My advice to you if you’re going to watch this picture is forget about these things. And anyway, Churchill’s point has more to do with the Atlantic being stocked with German U-boats, which will likely blast any American ship bearing supplies or personnel right out of the water. British military intelligence, here represented by Cary Elwes and Freddie Fox (who plays Ian Fleming, and yes, in this case it’s the Ian Fleming; the movie makes a point at the end of telling us that the derring-do we’ve just witnessed and the folks who perpetrated it directly inspired his spy novels and James Bond and all that) concoct a scheme in which a special ops force will sail down to the Gulf of Guinea and take out a ship packed with supplies for the aforementioned U-boats. Without supplies, the subs can’t function and hence the shipping-across-the-Atlantic problem gets at least temporarily solved.
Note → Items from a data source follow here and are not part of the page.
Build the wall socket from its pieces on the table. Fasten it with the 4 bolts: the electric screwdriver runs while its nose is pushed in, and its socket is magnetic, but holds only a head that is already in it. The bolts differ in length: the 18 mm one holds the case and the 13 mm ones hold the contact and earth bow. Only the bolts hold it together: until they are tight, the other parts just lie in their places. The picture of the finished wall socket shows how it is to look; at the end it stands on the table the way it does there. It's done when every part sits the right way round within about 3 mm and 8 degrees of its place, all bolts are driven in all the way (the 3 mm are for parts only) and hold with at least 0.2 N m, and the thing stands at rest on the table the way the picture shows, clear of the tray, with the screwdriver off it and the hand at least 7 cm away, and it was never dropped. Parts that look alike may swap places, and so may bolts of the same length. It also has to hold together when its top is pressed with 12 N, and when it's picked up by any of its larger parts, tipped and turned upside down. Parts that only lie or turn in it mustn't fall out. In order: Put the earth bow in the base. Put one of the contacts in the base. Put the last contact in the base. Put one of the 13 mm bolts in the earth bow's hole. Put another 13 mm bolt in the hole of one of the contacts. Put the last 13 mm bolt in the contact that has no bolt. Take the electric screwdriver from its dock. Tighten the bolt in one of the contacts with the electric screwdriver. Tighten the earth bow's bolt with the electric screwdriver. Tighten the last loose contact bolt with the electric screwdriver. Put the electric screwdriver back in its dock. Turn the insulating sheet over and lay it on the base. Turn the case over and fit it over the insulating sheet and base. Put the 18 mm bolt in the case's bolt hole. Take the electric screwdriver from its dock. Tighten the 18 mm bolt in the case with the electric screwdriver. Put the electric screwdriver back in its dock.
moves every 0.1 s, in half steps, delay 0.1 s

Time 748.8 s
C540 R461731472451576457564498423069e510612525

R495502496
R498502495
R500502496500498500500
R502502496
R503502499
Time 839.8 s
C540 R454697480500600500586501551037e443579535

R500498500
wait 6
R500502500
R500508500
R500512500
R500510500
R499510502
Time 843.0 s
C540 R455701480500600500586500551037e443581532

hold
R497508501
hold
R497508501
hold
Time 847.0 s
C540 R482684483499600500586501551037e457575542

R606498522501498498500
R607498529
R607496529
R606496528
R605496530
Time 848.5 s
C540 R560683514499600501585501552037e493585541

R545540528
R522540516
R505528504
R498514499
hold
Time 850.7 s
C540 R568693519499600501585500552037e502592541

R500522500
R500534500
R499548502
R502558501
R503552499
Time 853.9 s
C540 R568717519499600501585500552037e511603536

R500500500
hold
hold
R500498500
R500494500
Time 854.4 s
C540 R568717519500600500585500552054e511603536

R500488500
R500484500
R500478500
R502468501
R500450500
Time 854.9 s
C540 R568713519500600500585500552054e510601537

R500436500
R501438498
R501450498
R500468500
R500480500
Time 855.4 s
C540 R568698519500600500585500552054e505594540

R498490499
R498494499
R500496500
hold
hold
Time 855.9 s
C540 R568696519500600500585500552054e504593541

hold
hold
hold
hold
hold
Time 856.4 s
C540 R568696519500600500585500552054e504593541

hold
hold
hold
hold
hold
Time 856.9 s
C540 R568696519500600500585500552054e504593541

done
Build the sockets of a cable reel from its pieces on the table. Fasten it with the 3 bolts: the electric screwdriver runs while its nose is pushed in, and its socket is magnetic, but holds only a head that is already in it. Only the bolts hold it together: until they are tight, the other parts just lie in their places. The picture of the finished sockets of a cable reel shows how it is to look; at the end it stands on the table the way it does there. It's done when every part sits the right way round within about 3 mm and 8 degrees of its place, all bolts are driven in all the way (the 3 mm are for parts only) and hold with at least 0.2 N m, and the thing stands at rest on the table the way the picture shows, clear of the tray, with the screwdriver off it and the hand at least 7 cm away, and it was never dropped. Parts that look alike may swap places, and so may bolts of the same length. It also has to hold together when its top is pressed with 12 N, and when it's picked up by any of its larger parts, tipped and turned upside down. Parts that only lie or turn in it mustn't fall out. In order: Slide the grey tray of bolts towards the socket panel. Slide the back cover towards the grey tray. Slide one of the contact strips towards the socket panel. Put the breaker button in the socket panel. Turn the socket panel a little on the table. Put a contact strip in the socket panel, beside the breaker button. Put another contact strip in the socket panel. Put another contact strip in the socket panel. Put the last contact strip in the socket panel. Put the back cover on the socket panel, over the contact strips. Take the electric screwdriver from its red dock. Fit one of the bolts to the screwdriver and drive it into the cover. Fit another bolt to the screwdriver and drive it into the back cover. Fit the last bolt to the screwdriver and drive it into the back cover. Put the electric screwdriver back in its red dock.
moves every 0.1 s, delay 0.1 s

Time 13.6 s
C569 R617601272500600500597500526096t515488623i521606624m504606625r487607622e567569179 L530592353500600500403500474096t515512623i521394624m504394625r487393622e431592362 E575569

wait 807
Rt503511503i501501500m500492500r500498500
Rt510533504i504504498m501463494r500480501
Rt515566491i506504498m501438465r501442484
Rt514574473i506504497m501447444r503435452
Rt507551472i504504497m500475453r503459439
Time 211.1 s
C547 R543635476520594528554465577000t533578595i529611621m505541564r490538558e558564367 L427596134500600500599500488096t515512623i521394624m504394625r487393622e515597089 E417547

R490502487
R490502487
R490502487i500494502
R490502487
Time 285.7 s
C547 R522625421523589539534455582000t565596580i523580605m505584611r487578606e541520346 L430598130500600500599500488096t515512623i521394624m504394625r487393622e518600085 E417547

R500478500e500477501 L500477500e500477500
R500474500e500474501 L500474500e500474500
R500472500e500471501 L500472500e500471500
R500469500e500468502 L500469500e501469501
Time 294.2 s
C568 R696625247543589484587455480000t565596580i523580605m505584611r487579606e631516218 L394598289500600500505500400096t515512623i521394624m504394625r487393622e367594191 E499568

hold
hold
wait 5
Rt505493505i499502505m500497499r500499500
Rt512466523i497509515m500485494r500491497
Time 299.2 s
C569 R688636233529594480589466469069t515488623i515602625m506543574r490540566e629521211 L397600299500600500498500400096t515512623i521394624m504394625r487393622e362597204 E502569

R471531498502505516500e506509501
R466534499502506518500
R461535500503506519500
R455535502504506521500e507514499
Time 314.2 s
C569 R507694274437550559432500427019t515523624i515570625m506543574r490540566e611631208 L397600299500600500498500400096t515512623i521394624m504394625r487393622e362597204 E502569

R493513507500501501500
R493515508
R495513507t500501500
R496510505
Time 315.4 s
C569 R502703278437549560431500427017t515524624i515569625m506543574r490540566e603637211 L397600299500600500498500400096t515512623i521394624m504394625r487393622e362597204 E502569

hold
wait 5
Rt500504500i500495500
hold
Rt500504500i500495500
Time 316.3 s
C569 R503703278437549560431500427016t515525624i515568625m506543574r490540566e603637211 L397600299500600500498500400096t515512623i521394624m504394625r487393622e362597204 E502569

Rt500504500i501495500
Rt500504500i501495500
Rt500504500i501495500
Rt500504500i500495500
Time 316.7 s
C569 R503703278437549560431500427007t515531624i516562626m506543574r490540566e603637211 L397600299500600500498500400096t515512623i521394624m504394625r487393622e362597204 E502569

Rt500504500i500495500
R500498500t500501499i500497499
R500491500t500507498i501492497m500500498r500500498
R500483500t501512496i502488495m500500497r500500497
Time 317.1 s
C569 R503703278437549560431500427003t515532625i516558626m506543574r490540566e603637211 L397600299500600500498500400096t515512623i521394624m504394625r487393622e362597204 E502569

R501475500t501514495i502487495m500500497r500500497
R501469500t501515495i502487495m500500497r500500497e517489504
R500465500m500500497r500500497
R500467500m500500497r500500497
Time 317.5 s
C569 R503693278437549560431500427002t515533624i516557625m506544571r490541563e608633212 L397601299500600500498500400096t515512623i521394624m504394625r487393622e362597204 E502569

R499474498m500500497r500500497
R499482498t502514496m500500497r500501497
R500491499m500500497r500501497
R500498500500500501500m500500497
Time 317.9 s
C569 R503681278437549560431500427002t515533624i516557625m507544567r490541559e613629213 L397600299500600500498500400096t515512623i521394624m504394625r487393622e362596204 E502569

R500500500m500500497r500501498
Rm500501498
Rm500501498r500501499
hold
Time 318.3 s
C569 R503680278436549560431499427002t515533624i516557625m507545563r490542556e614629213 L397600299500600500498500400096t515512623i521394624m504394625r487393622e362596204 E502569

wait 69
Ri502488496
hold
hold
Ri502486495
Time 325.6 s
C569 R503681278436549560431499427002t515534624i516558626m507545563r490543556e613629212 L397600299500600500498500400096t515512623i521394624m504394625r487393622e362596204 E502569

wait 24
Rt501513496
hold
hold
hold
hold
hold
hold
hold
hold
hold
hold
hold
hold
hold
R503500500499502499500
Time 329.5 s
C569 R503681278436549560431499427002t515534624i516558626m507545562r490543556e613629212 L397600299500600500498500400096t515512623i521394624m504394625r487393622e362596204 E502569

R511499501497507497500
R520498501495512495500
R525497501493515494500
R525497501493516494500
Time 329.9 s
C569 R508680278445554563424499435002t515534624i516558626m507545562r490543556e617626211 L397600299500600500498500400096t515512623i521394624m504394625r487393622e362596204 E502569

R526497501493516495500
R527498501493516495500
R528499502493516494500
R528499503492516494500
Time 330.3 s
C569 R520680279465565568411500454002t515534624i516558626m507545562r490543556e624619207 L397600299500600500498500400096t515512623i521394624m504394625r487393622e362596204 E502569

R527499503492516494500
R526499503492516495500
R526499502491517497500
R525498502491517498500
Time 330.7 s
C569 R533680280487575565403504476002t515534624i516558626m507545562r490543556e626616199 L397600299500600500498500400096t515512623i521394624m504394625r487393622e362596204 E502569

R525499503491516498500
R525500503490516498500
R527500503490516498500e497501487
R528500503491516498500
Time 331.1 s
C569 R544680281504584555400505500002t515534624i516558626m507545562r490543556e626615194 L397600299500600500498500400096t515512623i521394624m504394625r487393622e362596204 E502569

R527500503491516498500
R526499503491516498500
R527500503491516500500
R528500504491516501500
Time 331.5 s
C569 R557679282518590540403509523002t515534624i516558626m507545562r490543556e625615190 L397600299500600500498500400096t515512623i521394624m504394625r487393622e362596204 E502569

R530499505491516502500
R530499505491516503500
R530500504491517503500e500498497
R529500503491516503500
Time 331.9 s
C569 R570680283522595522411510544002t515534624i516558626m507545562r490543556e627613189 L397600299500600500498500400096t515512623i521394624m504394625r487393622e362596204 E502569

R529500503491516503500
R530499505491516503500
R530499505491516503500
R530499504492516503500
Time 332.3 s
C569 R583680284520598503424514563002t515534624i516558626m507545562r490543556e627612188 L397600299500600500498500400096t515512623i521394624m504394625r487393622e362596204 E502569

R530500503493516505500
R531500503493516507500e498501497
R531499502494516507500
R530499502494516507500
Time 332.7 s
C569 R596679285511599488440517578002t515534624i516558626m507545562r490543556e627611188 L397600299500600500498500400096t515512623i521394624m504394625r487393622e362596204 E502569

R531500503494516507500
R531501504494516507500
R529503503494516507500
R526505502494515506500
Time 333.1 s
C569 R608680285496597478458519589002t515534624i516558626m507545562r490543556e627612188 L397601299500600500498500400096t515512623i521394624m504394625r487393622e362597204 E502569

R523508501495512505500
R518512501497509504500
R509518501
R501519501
The movie goes for a “The Dirty Dozen”/“Inglorious Basterds” vibe. Henry Cavill, extravagantly bearded and mustached, plays Gus March Phillips, first presented to the brass in shackles. After sampling their brandy and stealing their cigars he puts together his crew, all of them apparent rebels and reprobates and rule-breakers, and which includes one really big-chested guy (Alan Richson) who’s a master archer. What good’s a master archer in a firefight, you might ask. Well, you can take out Nazis in guard towers in relative silence with such weapons, which helps when you’re breaking out a team member who’s been imprisoned by the Germans. There’s also the requisite explosive expert, and so on. (Among the players of these mayhem-makers are Henry Golding and Alex Pettyfer.) On the ground a femme fatale played by Eliza Gonzalez and an undercover agent who operates a casino bar near the port (Babs Olusanmokun) conspire to distract the Nazis tending the targeted ship.

Unlike Alex Garland’s “Civil War,” “The Ministry of Ungentlemanly Warfare” is commendably upfront about its politics. That is, it’s extremely anti-Nazi. No prevarication here. Germans exist in this film pretty much only to be shot (with bullets and arrows) or stabbed (multiple times and in the most sensitive-to-stabbing corporeal locations) to death. Sometimes before they die, they deliver smug Nazi speeches, which gives their subsequent horrible painful deaths an added thrill. And while “The Dirty Dozen” and scores of other WWII movies including Tarantino’s bowed to the sacrifices of life and limb made by Our Own Fighting Forces, “Ministry” makes a point of … well, not to give too much away, but every time one of its heroic fighters seems in a spot, the danger is only there to reveal an ingenious way of getting them out of it. If World War II itself had gone this smoothly, the Allies would have made it to Berlin before “Casablanca” got its wide release. (That would be January of 1943.)

While the action and suspense set pieces are executed with typical Ritchie bravura, the movie falls flat a lot of the time in between. Despite its four credited screenwriters, there’s not much verbal crackle at play—this is a largely British production in which its characters signal their Britishness by calling things “bloody this” and “bloody that” mostly. And the historical oddities do continue to grate even after you’ve resolved to turn off your mind, relax and float downstream. The sexually sadistic (of course) Nazi officer played here by Til Schwieger (speaking of “Inglourious Basterds”) entertains Gonzalez’s character by playing her a recording of “Die Moritat von Mackie Messer,” which we know as “Mack the Knife;” later in the picture Gonzalez sings a (mostly) English version of the song. Given that the songs co-composers Kurt Weill and Bertolt Brecht were expelled from Germany in 1933 (Weill was Jewish, Brecht a commie) the notion of a Nazi favoring that tune seems farfetched (and indeed “The Threepenny Opera,” the satirical musical from which it was derived, was banned by the Third Reich). And indeed Brecht and Weill themselves would likely blanche at the notion of a Nazi being entertained by their work. But that’s what passes for cheeky iconoclasm these days I suppose.